This tiny French Canadian was one of those rare sporting personalities who became a legend in his own lifetime. Villeneuve was cast in an heroic mould, his fearless and undaunted approach to his chosen sport giving rise to more discussion and debate that any of his contemporaries. Some thought him wonderful, embodying all those romantically traditional qualities which go into making F1 such a compelling sport. Others dismissed his opposite-lock, tyre-smoking antics as a waste of energy.
Either way, Villenueve was undoubtedly a great driver who knew no other way to drive than flat-out all the time. Personal risk didn’t come into his personal equation at all. He began racing snowmobiles in his native Quebec at the age of eight, displaying from the outset an uninhibited flair which was to become the hallmark of his tragically brief motor racing career.

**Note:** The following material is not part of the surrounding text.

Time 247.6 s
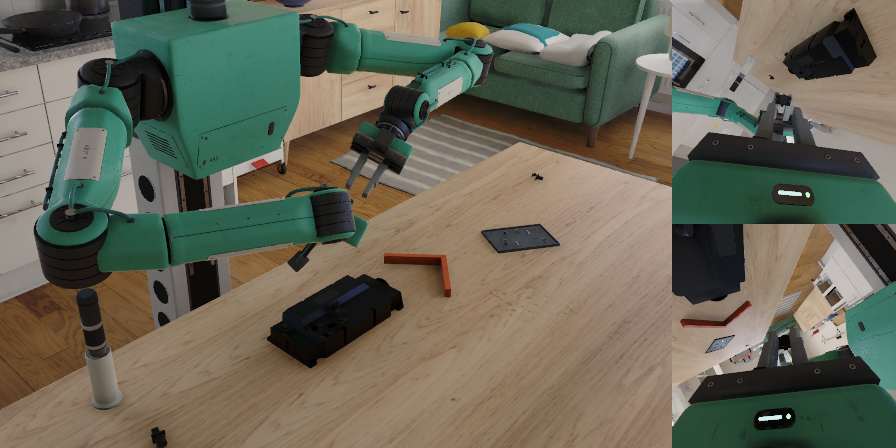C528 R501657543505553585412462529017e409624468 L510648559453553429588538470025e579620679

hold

Gilles rocketed to international prominence when he won the Formula Atlantic race through the streets of Trois Rivieres on the banks of the St Lawrence River in 1976. In the process he beat Alan Jones and McLaren star James Hunt into second and third places. Hunt, ever generous in his praise for other competitors he believed were truly gifted, came straight back to the UK and told McLaren boss Teddy Mayer that Villeneuve was a driver seriously worth watching.

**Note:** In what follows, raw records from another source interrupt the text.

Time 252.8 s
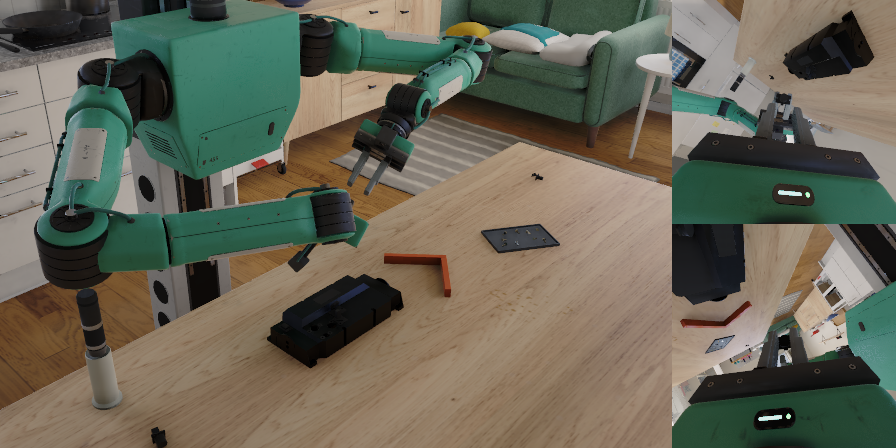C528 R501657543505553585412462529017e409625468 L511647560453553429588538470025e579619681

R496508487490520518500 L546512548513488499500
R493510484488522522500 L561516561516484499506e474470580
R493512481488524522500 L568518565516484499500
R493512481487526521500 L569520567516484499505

Mayer duly agreed to run Gilles in a third works M23 in the following year’s British GP at Silverstone where he proved Hunt correct. He qualified an impressive ninth, then finished tenth after being delayed by a pit stop to deal with a faulty fuel pressure gauge. Despite this superb showing Mayer opted to sign Patrick Tambay as a replacement for Jochen Mass in 1978, a decision which seems truly unfathomable to this day.
Gilles quickly made himself at home in F1. It took only until the third race of 1978, through the streets of Long Beach, California, for him to lead commandingly, although he was eliminated by an error of judgement when he tripped over Clay Regazzoni’s Shadow DN8 as he was lapping the slower car. By the end of the season, however, he celebrated his first F1™ victory with a superb success in the Canadian GP at Montreal.

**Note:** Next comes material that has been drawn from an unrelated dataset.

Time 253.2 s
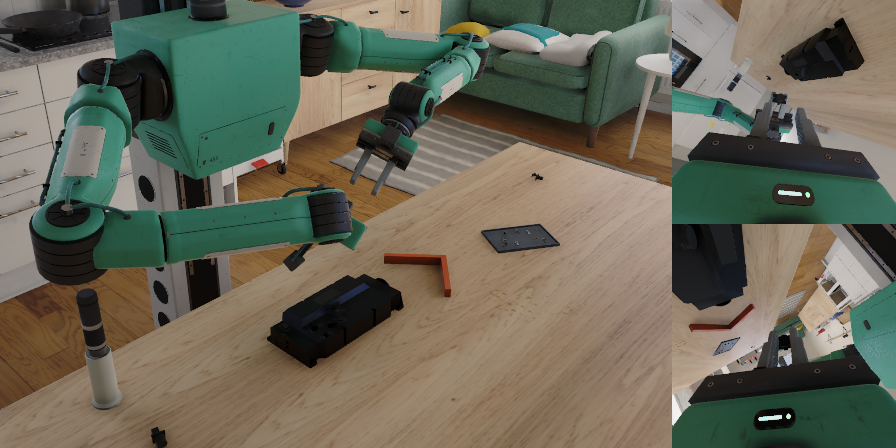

In 1979 Gilles was paired with Jody Scheckter and, armed with the superb Ferrari 312T4, added victories at Kyalami, Long Beach and Watkins Glen to his tally. From the start of the year he knew that he was cast in the supporting role to Scheckter, so when it came to following Jody round at Monza, knowing that he only had to overtake his colleague to win the world championship, Gilles’s integrity ensured that he held position and never tried to breach team orders by attempting to pass.
This dynamic young charger eventually paid the price for his dauntless driving style, crashing to his death practising for the 1982 Belgian GP at Zolder, going to his grave suffused with anger after being double-crossed by his team-mate Didier Pironi who himself had won the San Marino GP ahead of Villeneuve – and in breach of team orders – a fortnight before.